Dr. Graves has passed to his reward, and the Mary Sharpe is no more, but many are the daughters, now mothers and grandmothers, who bless the memory of their alma mater and revere the name of the long-time president of their beloved institution. One of the first two graduates (1853) from this historic school, Mrs. Wiley S. Embry (nee Miss Nannie Meredith), of Winchester, is still living, well preserved in body and mind. She was neighbor to Dr. Graves, and it is gratifying to know that she was able to minister to him in his extreme old age.

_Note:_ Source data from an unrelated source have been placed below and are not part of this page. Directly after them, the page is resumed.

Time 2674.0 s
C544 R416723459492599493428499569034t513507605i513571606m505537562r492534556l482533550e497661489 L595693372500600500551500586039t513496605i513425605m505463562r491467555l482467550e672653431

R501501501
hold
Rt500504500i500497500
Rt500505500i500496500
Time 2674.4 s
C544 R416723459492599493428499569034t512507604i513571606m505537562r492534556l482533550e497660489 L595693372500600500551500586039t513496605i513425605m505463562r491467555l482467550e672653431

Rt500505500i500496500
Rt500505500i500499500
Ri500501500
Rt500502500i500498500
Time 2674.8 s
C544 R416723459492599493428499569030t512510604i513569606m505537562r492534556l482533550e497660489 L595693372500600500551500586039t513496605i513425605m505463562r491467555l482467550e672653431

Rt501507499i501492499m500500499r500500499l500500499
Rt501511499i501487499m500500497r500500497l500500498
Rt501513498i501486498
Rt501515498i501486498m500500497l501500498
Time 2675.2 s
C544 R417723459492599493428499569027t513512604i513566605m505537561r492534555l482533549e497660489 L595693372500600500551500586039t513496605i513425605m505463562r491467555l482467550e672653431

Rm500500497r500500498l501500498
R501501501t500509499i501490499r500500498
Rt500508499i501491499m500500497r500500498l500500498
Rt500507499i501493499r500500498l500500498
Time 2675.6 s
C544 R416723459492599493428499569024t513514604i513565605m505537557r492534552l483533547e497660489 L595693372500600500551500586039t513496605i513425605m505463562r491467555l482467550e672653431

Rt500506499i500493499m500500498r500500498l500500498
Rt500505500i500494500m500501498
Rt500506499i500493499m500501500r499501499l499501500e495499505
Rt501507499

Tennessee College, Murfreesboro, might be considered the daughter of Mary Sharpe. It was founded to take the place and do the work of that institution. It has only come to pass that the fountain of learning "lost in one place" has broken out "in freshness in another place," while Murfreesboro has the same Middle Tennessee "Grecian skies," the same religious "traditions," educational "ideals" and "inspirational" surroundings that Winchester had in the olden time. So that, if we may not say that the mantle of a great college president has fallen upon his duly elected successor in office, we may at least be sure that the spirit of Dr. Graves and of the Mary Sharpe College "goes marching on" in the spirit and work of the Burnett brothers and Tennessee College. Cherish and nourish it-give it ample endowment, and it will live; with a generous endowment the Mary Sharpe, most probably, would not have died.


Burnett, J .J.  Sketches of  Tennessee's Pioneer Baptist Preachers.  Nashville, Tenn.:  Press of Marshall & Bruce Company, 1919.